Training Machine Learning Models at the Edge: A Comprehensive Survey

Swarm and Gossip Learning are relatively less explored techniques compared to Federated Learning in optimizing ML training at the edge. To further explore these methods for optimization, researchers can focus on: Enhancing Communication Efficiency: Develop algorithms that improve communication efficiency between edge devices in Swarm and Gossip Learning setups. This could involve reducing message passing overhead or optimizing network bandwidth usage. Scalability: Investigate ways to scale up Swarm and Gossip Learning approaches for larger networks of edge devices while maintaining performance and efficiency. Privacy Preservation: Explore mechanisms to enhance privacy preservation in Swarm and Gossip Learning by minimizing data exposure during collaborative learning processes. Robustness: Address challenges related to robustness such as handling node failures, ensuring convergence under varying network conditions, and dealing with adversarial attacks.

While Federated Learning (FL) offers significant advantages for edge optimization, there are several drawbacks associated with heavy reliance on this technique: Non-IID Data Challenges: FL may face performance issues when dealing with non-independent and identically distributed (non-IID) data across edge devices, leading to suboptimal model accuracy. Model Heterogeneity: Variations in device capabilities, network conditions, or data distributions among participating devices can hinder FL's effectiveness due to model heterogeneity. Communication Overhead: The frequent exchange of model updates between devices in FL can result in high communication overheads, impacting latency and bandwidth consumption. Security Concerns: FL raises security risks related to sharing sensitive information during model aggregation phases if not properly secured against malicious attacks or data breaches.
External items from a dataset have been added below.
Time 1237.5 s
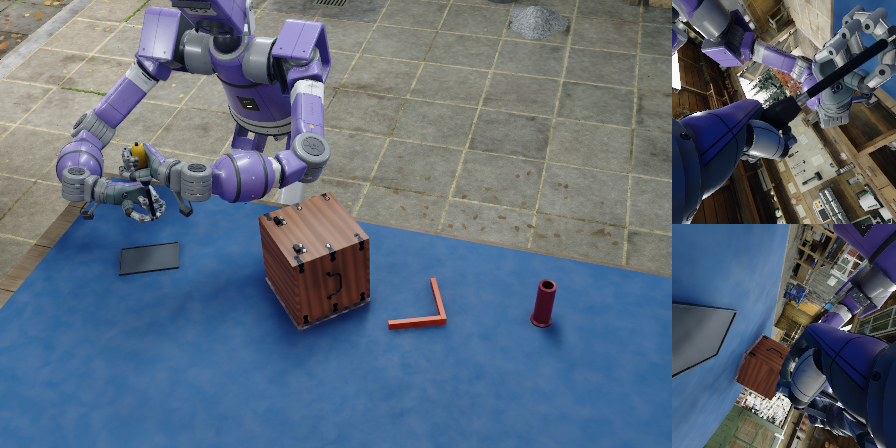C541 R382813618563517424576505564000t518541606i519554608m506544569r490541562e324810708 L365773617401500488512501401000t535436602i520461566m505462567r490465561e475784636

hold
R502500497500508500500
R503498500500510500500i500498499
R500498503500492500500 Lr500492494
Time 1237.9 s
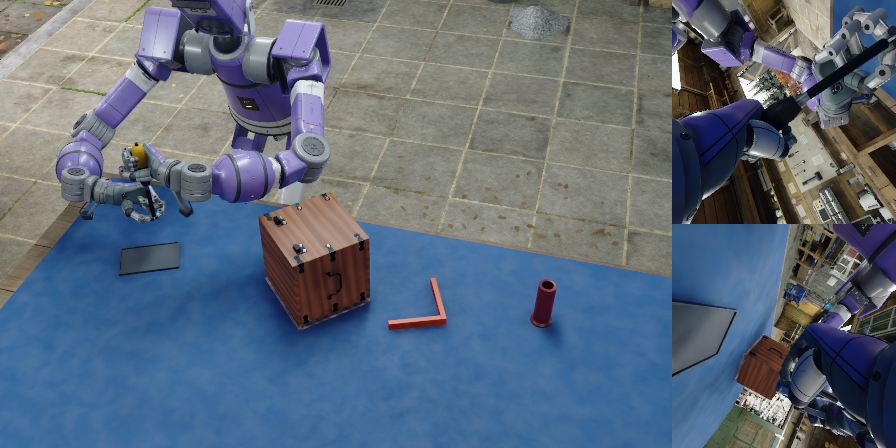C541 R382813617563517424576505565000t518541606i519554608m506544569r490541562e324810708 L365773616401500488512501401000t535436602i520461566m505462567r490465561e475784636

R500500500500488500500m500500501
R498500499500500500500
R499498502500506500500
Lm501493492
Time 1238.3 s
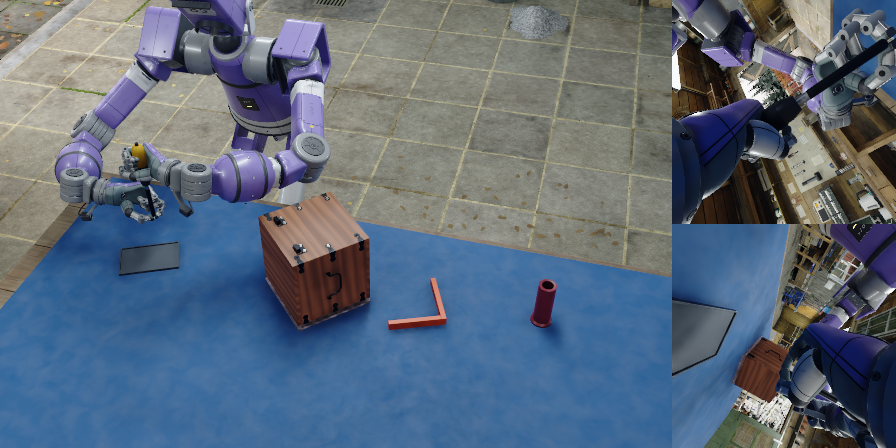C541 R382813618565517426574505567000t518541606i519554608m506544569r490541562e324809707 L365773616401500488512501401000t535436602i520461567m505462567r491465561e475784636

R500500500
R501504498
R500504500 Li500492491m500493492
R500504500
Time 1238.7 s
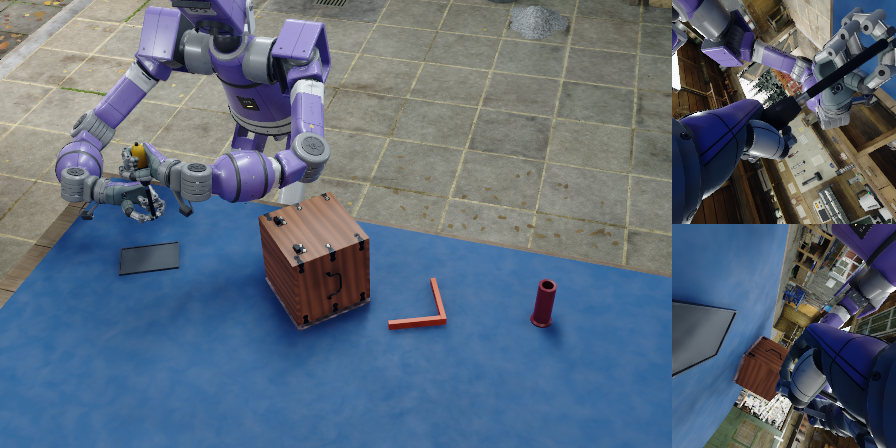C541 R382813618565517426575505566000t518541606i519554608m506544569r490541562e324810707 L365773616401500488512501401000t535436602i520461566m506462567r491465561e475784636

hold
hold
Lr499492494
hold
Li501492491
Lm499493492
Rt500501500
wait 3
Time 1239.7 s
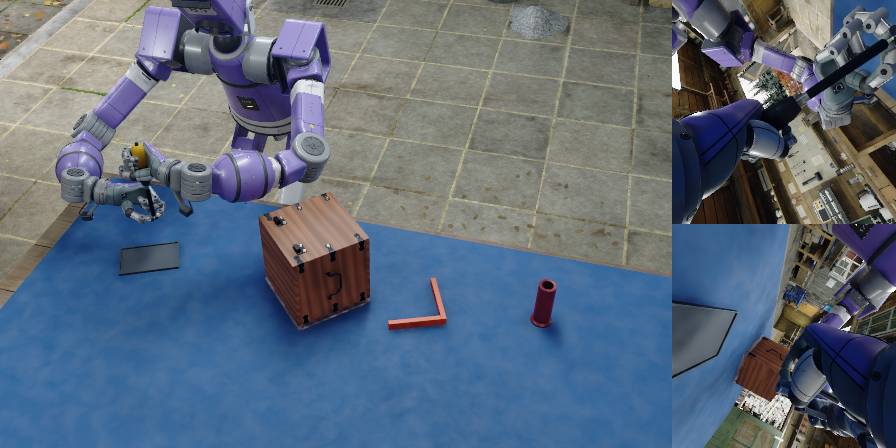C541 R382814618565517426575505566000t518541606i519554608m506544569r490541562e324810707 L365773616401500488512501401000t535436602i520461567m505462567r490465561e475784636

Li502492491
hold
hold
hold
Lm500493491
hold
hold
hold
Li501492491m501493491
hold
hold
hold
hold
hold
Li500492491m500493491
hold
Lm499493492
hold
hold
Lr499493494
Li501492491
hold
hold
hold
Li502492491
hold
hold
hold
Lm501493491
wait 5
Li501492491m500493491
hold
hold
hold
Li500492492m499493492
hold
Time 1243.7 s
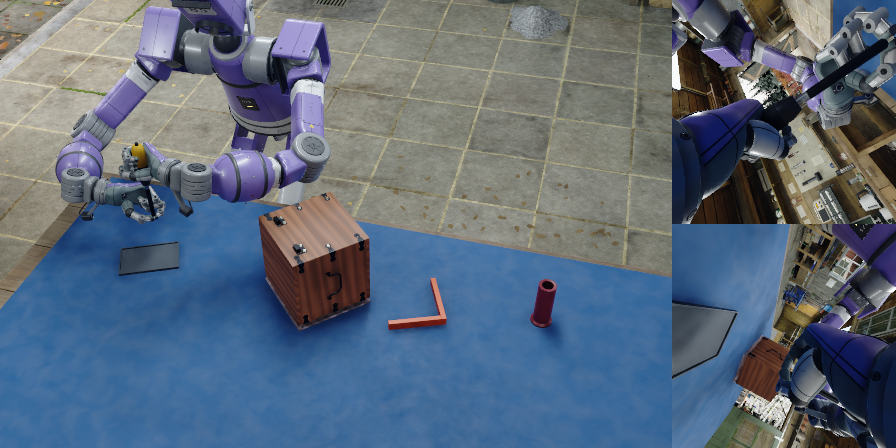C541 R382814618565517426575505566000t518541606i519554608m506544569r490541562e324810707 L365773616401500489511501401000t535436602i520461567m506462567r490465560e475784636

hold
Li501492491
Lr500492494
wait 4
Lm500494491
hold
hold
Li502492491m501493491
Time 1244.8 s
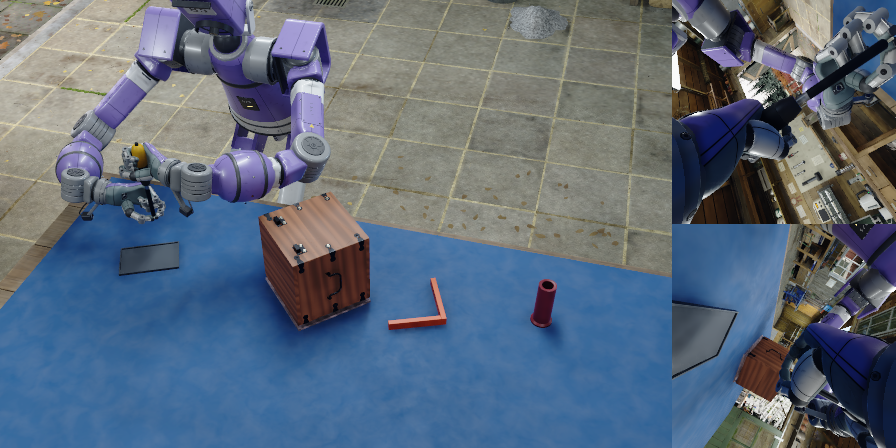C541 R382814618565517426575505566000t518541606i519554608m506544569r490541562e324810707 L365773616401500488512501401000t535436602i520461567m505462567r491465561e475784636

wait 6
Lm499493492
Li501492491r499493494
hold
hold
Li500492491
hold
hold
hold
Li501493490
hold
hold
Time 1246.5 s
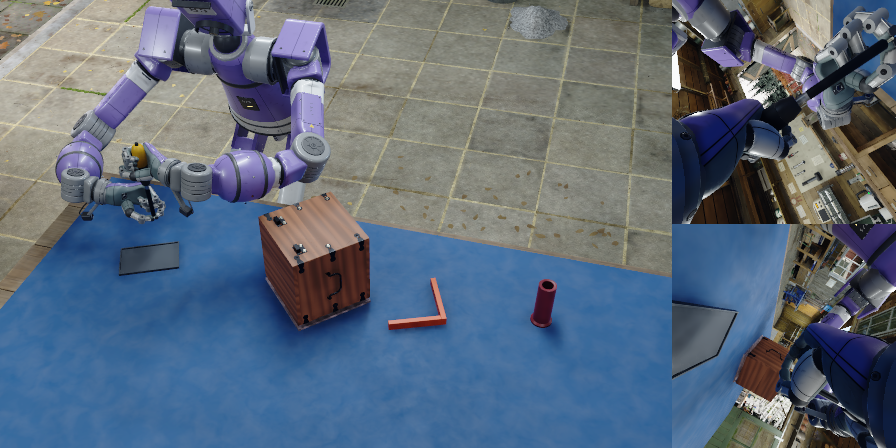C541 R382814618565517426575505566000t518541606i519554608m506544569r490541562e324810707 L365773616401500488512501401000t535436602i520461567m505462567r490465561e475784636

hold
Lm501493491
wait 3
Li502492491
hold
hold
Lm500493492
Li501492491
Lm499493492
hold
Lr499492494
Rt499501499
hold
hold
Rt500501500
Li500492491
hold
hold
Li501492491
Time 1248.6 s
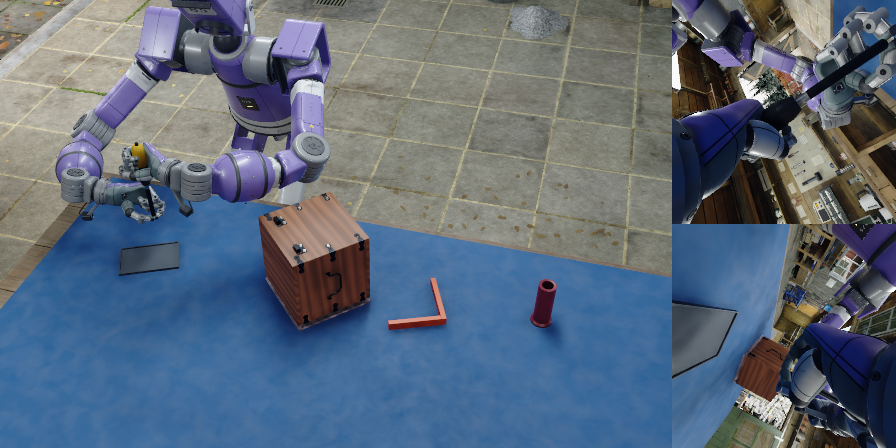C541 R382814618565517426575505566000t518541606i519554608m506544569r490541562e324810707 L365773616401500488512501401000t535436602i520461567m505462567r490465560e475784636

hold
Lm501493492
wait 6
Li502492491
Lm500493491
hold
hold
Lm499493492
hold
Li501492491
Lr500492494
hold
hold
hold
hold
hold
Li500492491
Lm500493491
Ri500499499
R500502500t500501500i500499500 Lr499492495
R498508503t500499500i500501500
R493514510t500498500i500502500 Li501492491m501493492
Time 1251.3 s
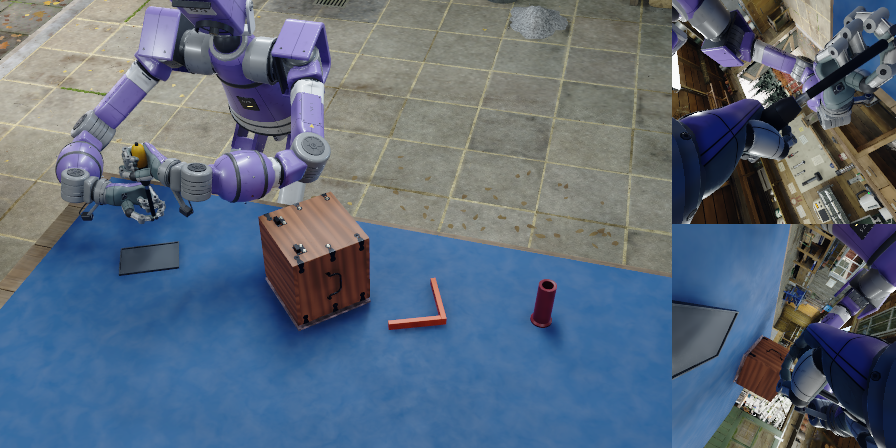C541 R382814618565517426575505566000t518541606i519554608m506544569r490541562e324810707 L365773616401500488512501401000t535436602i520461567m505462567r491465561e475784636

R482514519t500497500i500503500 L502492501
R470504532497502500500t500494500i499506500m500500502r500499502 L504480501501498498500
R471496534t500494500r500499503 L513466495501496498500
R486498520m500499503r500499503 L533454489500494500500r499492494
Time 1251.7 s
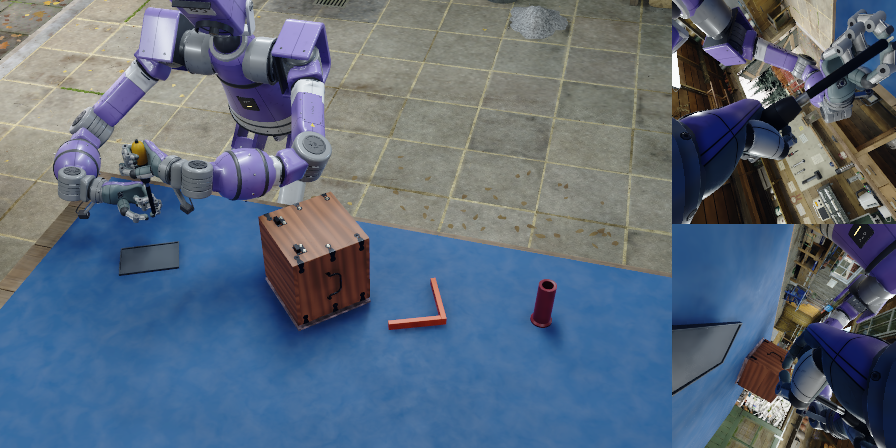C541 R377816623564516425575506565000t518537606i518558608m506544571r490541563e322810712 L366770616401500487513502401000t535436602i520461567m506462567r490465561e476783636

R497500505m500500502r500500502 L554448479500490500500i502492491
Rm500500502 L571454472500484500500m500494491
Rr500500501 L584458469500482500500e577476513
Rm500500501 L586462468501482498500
Advancements in Spiking Neural Networks (SNNs) have the potential to significantly influence future developments in edge learning techniques: Energy Efficiency: SNNs' asynchronous computation nature makes them highly energy-efficient compared to traditional neural networks, making them ideal for resource-constrained edge devices where energy conservation is crucial. Sparse Computations: SNNs operate through sparse computations based on spikes rather than continuous values like conventional neural networks, enabling faster processing speeds while conserving memory resources at the edge. Event-Driven Processing: The event-driven processing paradigm of SNNs allows for real-time processing of sensory inputs without continuous monitoring requirements, facilitating low-latency decision-making suitable for time-sensitive applications at the edge. 4 .On-Device Adaptation: By leveraging SNN's ability for continual learning without catastrophic forgetting , it enables adaptive models that continuously learn from new data streams directly on-edge without requiring extensive retraining off-device. These advancements pave the way for more efficient and adaptive machine learning models tailored specifically for deployment at the network's periphery - enhancing real-time decision-making capabilities while conserving resources efficiently within an Edge Computing environment."